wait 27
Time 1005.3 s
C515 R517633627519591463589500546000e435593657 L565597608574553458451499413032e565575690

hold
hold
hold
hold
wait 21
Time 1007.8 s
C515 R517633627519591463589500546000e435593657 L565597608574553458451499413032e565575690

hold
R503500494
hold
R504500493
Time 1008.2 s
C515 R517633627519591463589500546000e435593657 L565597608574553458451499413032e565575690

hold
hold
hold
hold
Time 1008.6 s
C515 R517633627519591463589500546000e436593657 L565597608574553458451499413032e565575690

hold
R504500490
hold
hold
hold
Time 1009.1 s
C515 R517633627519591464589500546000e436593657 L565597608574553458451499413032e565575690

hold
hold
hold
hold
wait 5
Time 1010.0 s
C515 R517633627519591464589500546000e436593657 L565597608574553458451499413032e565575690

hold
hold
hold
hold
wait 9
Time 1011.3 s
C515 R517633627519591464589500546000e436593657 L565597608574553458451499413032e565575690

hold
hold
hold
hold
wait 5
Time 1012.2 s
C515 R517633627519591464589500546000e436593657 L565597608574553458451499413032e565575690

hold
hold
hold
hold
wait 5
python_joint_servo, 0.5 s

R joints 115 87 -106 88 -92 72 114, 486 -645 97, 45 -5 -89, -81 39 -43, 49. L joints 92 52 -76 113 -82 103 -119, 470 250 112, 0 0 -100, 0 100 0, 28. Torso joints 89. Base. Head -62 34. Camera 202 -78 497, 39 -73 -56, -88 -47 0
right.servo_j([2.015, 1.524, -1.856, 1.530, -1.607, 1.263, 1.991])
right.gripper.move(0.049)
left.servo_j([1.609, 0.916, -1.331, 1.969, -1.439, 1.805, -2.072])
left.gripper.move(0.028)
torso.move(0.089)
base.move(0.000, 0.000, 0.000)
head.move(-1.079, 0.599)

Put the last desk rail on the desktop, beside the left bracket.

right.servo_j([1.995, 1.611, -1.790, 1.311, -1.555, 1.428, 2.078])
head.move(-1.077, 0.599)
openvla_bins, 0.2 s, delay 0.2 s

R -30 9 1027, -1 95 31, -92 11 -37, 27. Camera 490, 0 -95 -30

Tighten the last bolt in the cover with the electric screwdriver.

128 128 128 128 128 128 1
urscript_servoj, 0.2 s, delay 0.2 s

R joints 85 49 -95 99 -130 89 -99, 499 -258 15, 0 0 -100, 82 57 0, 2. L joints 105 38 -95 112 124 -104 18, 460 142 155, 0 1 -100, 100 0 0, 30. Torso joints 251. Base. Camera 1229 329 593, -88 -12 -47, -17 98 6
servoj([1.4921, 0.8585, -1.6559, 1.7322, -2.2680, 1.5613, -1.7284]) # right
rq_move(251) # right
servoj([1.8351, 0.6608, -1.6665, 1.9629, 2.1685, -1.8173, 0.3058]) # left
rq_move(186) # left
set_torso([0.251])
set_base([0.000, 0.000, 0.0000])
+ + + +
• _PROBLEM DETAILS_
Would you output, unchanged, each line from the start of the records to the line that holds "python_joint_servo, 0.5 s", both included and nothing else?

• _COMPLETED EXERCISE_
wait 27
Time 1005.3 s
C515 R517633627519591463589500546000e435593657 L565597608574553458451499413032e565575690

hold
hold
hold
hold
wait 21
Time 1007.8 s
C515 R517633627519591463589500546000e435593657 L565597608574553458451499413032e565575690

hold
R503500494
hold
R504500493
Time 1008.2 s
C515 R517633627519591463589500546000e435593657 L565597608574553458451499413032e565575690

hold
hold
hold
hold
Time 1008.6 s
C515 R517633627519591463589500546000e436593657 L565597608574553458451499413032e565575690

hold
R504500490
hold
hold
hold
Time 1009.1 s
C515 R517633627519591464589500546000e436593657 L565597608574553458451499413032e565575690

hold
hold
hold
hold
wait 5
Time 1010.0 s
C515 R517633627519591464589500546000e436593657 L565597608574553458451499413032e565575690

hold
hold
hold
hold
wait 9
Time 1011.3 s
C515 R517633627519591464589500546000e436593657 L565597608574553458451499413032e565575690

hold
hold
hold
hold
wait 5
Time 1012.2 s
C515 R517633627519591464589500546000e436593657 L565597608574553458451499413032e565575690

hold
hold
hold
hold
wait 5
python_joint_servo, 0.5 s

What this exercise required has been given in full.